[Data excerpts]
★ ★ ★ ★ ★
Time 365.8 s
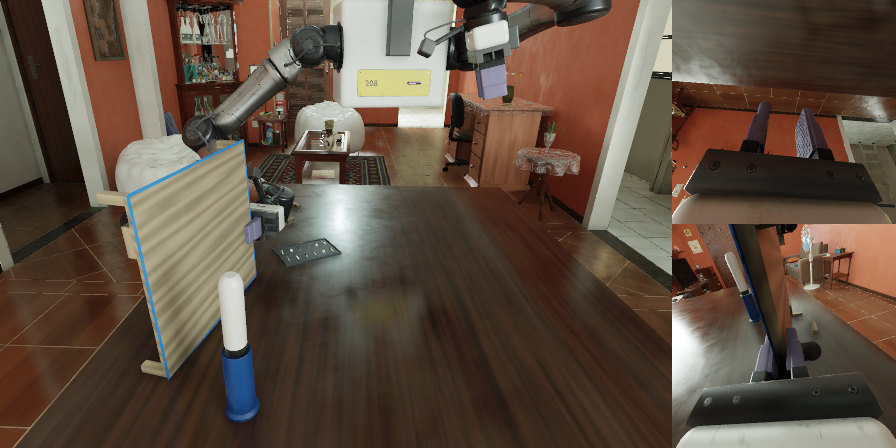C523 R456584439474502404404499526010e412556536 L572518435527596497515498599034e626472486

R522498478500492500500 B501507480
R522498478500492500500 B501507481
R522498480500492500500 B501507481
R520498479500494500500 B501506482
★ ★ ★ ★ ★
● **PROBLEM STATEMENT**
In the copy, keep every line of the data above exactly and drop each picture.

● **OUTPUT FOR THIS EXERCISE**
Time 365.8 s
C523 R456584439474502404404499526010e412556536 L572518435527596497515498599034e626472486

R522498478500492500500 B501507480
R522498478500492500500 B501507481
R522498480500492500500 B501507481
R520498479500494500500 B501506482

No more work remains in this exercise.